Workload and Growth Opportunities

As documented in the Addressing Health Worker Burnout report in 2022, when health workers find themselves in burnout from an overwhelming workload, they may spend less time with patients and make more medical errors. Those factors could result in poor quality care and a loss of trust by patients. Moreover, constantly replacing staff is also linked to a loss of clinic owners’ resources, such as time, energy, and money.

Actions to improve dental team wellness include offering paid time off to recharge, mental health services, regular team meetings, regular one-on-one meetings with team members, and training opportunities on addressing burnout, among others.

The concerning impact on communities: a glimpse into the future

The potential consequences of this trend suggest strong effects in rural areas, which already face health access challenges. Experts suggest that as one major impact, people won’t be able to find a dental appointment due to the lack of workforce, which can cause generalized health problems, since research has linked chronic dental infections to diabetes complications, heart disease, and life-threatening conditions.

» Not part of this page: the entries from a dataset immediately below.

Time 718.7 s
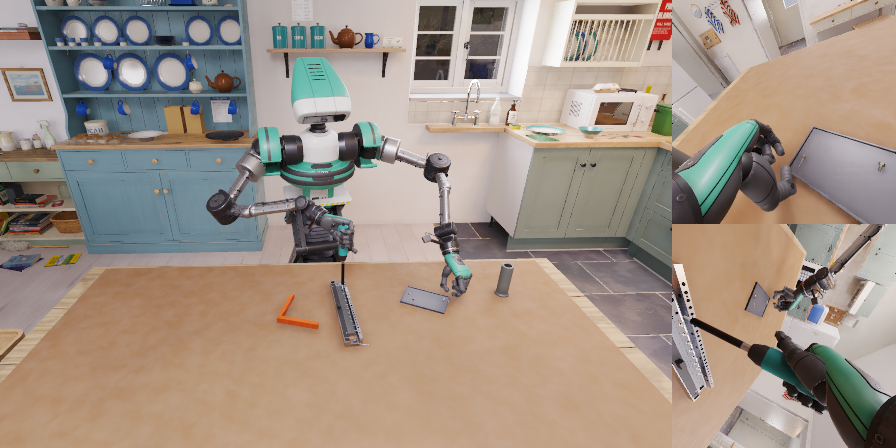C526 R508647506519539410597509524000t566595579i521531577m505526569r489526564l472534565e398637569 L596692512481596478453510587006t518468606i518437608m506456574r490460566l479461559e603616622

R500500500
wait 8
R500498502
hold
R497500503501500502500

Sahira Khalid, who is a clinical workforce specialist at Northwest Regional Primary Care Association (NWRPCA), states that rural communities would suffer greater challenges due to the time and effort that a community puts into building confidence in a health worker. She explains that once the funding stops for rural programs or oral health care workers leave, it becomes profoundly difficult for a community to rebuild that trust again, sometimes even impossible. Furthermore, Robyn Weiss, PT, M.ED, Director of Workforce Development at NWRPCA, explains that a lower staff ratio, particularly in rural areas, weighs on all healthcare providers. She states that when a patient comes to the primary care physician in the community with oral health needs and the provider may not be able to fulfill those needs due to limited resources, the provider may perceive it as a failure and a lack of support network needed to provide integrated health care.

Alternate routes: exploring solutions and recommendations

Increasing benefits such as health insurance, wage growth and paid leave is “very desirable” in the industry, especially in private clinics. Wages should be in accordance with the price increase in the cost of living each year in addition to implemented policies in line with creating a safer and just work environment.

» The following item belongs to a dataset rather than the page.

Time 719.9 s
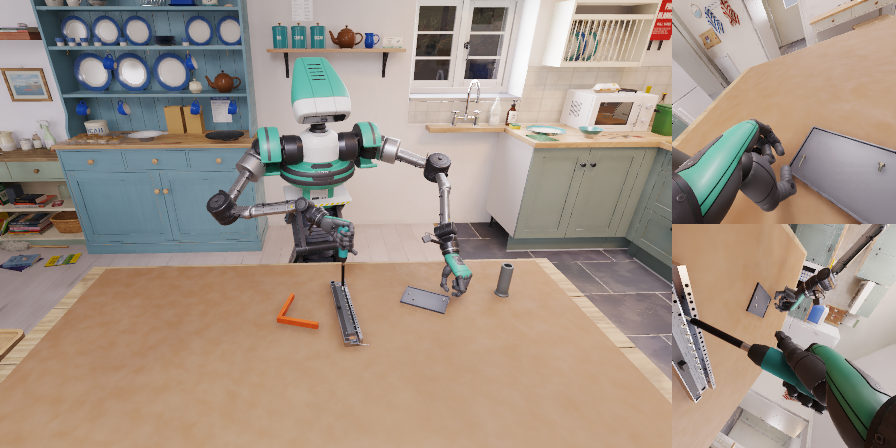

“In many ways, we have some of the solutions at our fingertips, but we don’t pay attention to them, or we don’t have the political will to move things forward”, highlights CHWS’s Jean Moore. Moore’s team has been struggling with creating more access to preventive services in the community, allowing dental hygienists to work in schools, Head Start programs, nursing homes, and communities to create better dental care access. However, Moore declared that the scope of practice for dental hygienists is very restricted and limited in many states, adding that it is very hard to change policies regarding dental hygiene scope of practice, even though it is in the best interests of the patients.

The number of days of poor mental health and burnout experienced by U.S. health workers increased in 2022 in comparison with 2018. Workplaces should not promote or replicate the unsafe conditions, such as working without adequate personal protective equipment, that were faced by many institutions during the pandemic. Instead, employment settings are highly encouraged to reduce administrative and documentation burdens along with the cognitive load and increasing flexibility in work scheduling.

Candace Owen, RDH, MS, MPH, Senior Director of Education and Strategic Partnerships at the National Network for Oral Health Access, recommends having a minimum of two dental assistants working clinically to support one dentist. Additionally, she encourages clearly defining the roles and responsibilities of dental assistants and front office administrative team members to avoid burnout. The U.S. Surgeon General Vivek Murthy warns that we must join forces as a society to build a health care system where patients, communities, and health workers can all advance and protect one another.

Jonathan Ricardo Diaz Masaya is a dental student from Guatemala and a 2024 fellow with the U.S. State Department’s Community Engagement Exchange Program currently working with Community Catalyst.